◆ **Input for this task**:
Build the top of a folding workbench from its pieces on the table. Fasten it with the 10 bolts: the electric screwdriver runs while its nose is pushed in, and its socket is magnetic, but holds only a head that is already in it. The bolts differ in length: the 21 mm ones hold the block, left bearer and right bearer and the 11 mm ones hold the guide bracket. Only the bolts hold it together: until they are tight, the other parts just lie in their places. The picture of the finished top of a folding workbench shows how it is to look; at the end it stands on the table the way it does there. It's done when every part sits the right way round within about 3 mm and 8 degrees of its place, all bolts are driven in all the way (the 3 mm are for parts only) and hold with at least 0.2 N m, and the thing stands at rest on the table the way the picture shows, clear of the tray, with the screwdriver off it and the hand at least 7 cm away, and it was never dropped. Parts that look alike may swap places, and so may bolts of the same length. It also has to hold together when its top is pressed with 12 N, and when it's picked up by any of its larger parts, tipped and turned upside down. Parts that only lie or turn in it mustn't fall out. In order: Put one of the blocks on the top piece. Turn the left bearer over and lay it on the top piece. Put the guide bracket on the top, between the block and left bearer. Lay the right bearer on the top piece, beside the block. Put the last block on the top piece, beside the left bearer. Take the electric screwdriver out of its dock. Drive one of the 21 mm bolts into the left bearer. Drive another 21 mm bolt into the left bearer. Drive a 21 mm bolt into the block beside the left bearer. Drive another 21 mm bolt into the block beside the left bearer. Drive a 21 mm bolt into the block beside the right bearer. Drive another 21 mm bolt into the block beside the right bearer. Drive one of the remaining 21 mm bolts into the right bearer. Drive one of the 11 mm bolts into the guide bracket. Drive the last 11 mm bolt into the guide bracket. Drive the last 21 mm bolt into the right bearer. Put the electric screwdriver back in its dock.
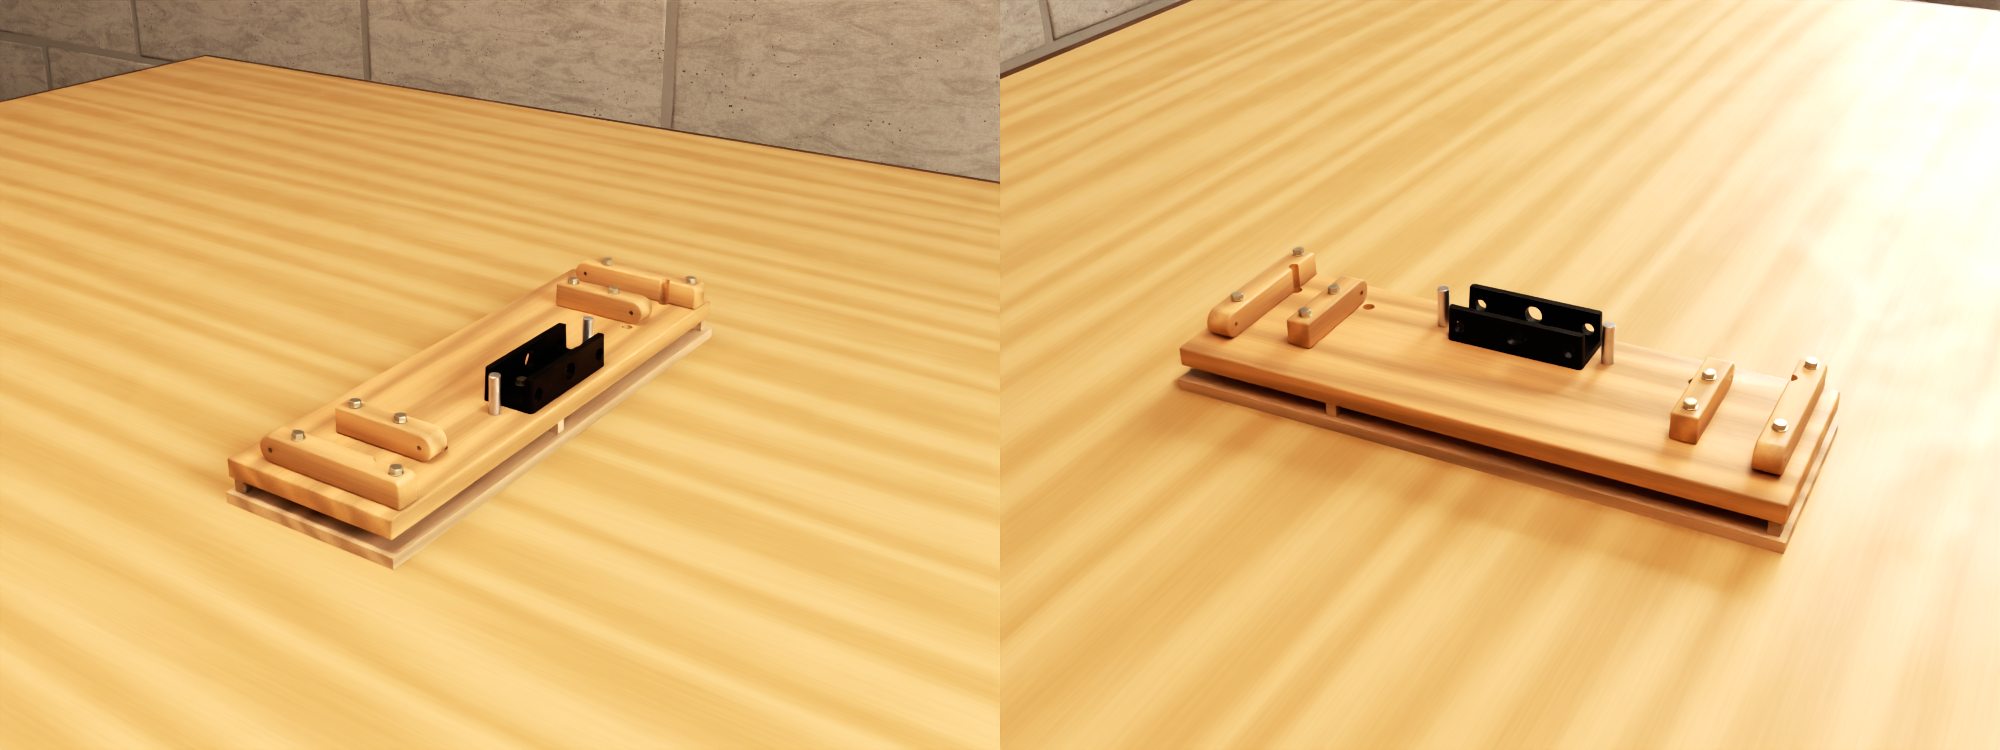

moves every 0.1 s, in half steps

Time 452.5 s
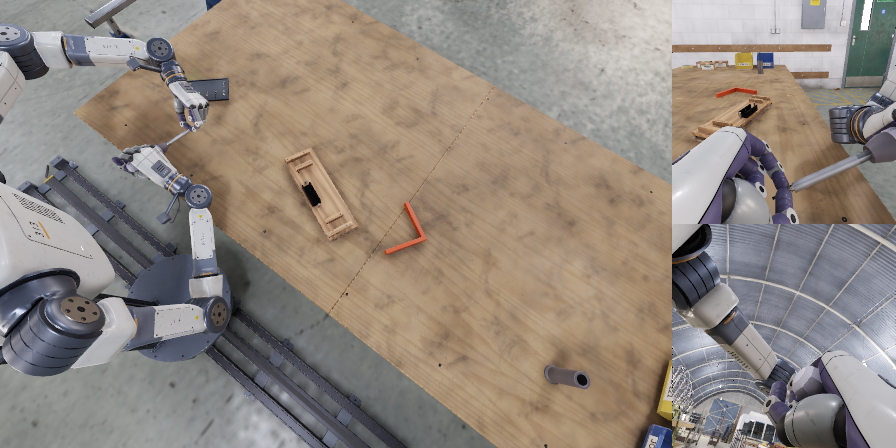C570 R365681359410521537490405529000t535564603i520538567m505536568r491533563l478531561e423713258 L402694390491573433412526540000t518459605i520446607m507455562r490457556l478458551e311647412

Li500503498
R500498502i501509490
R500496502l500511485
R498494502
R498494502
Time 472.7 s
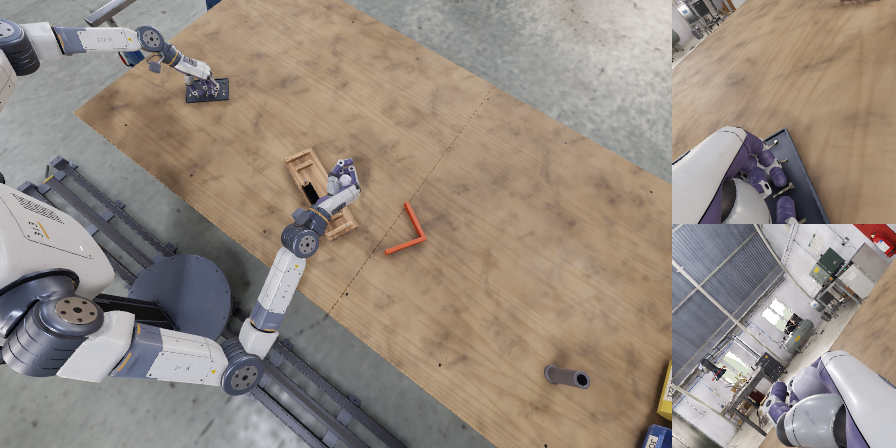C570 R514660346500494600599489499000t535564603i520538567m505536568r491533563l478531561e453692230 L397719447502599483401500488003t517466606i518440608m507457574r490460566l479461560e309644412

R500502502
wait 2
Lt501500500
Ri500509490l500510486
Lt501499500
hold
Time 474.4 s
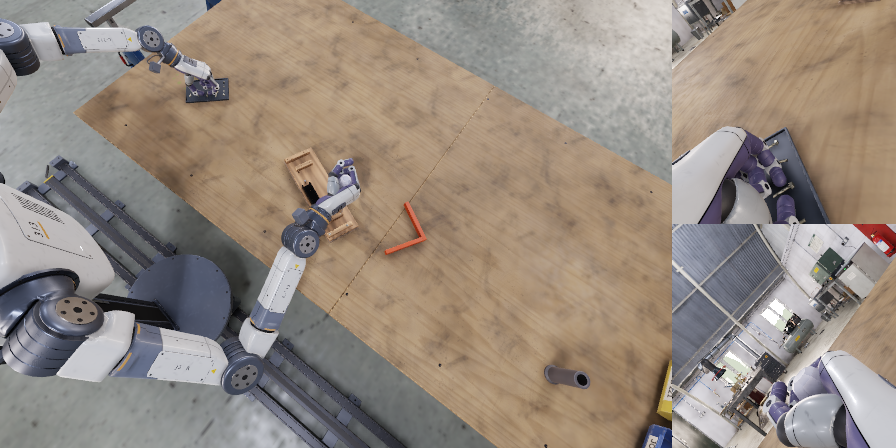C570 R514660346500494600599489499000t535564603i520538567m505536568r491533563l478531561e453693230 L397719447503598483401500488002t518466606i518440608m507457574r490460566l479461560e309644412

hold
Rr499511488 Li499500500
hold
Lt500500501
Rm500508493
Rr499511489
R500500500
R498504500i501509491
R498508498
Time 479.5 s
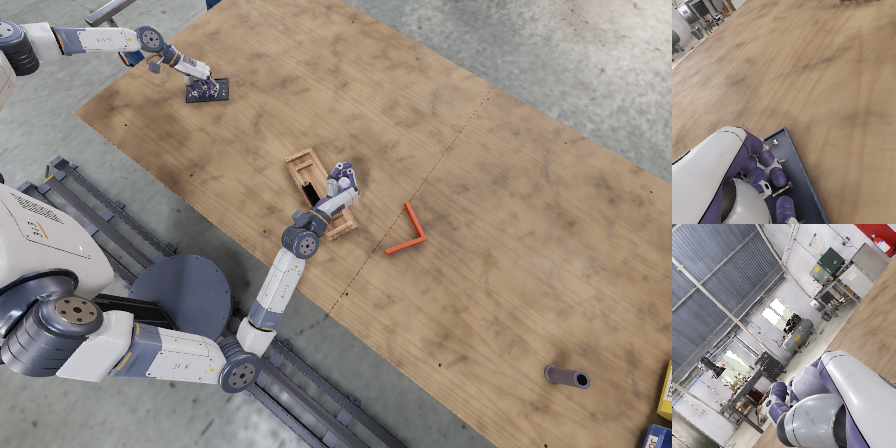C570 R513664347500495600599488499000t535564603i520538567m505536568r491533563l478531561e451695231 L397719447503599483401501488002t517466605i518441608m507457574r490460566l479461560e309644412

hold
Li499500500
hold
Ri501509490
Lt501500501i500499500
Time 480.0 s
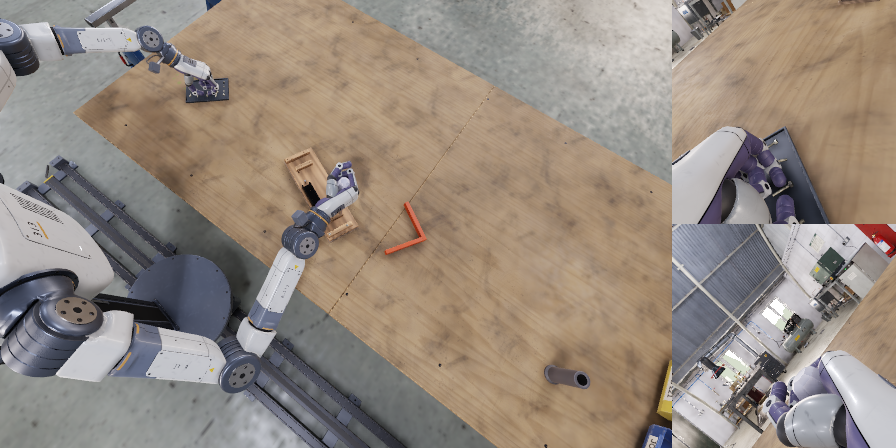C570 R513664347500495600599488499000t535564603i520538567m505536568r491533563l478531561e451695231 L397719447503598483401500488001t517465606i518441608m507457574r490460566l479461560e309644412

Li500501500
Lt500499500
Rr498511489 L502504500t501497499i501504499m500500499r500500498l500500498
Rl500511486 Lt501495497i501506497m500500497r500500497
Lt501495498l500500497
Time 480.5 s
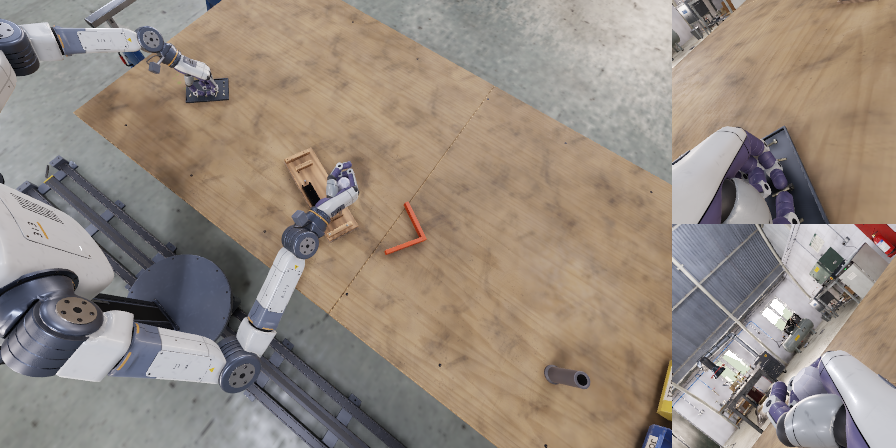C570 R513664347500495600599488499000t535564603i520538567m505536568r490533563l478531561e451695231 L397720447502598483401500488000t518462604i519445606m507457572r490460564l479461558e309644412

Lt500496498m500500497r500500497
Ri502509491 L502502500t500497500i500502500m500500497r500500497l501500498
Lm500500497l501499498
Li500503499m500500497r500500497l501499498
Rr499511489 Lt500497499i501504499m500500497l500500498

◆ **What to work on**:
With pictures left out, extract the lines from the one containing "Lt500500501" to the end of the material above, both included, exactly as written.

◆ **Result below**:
Lt500500501
Rm500508493
Rr499511489
R500500500
R498504500i501509491
R498508498
Time 479.5 s
C570 R513664347500495600599488499000t535564603i520538567m505536568r491533563l478531561e451695231 L397719447503599483401501488002t517466605i518441608m507457574r490460566l479461560e309644412

hold
Li499500500
hold
Ri501509490
Lt501500501i500499500
Time 480.0 s
C570 R513664347500495600599488499000t535564603i520538567m505536568r491533563l478531561e451695231 L397719447503598483401500488001t517465606i518441608m507457574r490460566l479461560e309644412

Li500501500
Lt500499500
Rr498511489 L502504500t501497499i501504499m500500499r500500498l500500498
Rl500511486 Lt501495497i501506497m500500497r500500497
Lt501495498l500500497
Time 480.5 s
C570 R513664347500495600599488499000t535564603i520538567m505536568r490533563l478531561e451695231 L397720447502598483401500488000t518462604i519445606m507457572r490460564l479461558e309644412

Lt500496498m500500497r500500497
Ri502509491 L502502500t500497500i500502500m500500497r500500497l501500498
Lm500500497l501499498
Li500503499m500500497r500500497l501499498
Rr499511489 Lt500497499i501504499m500500497l500500498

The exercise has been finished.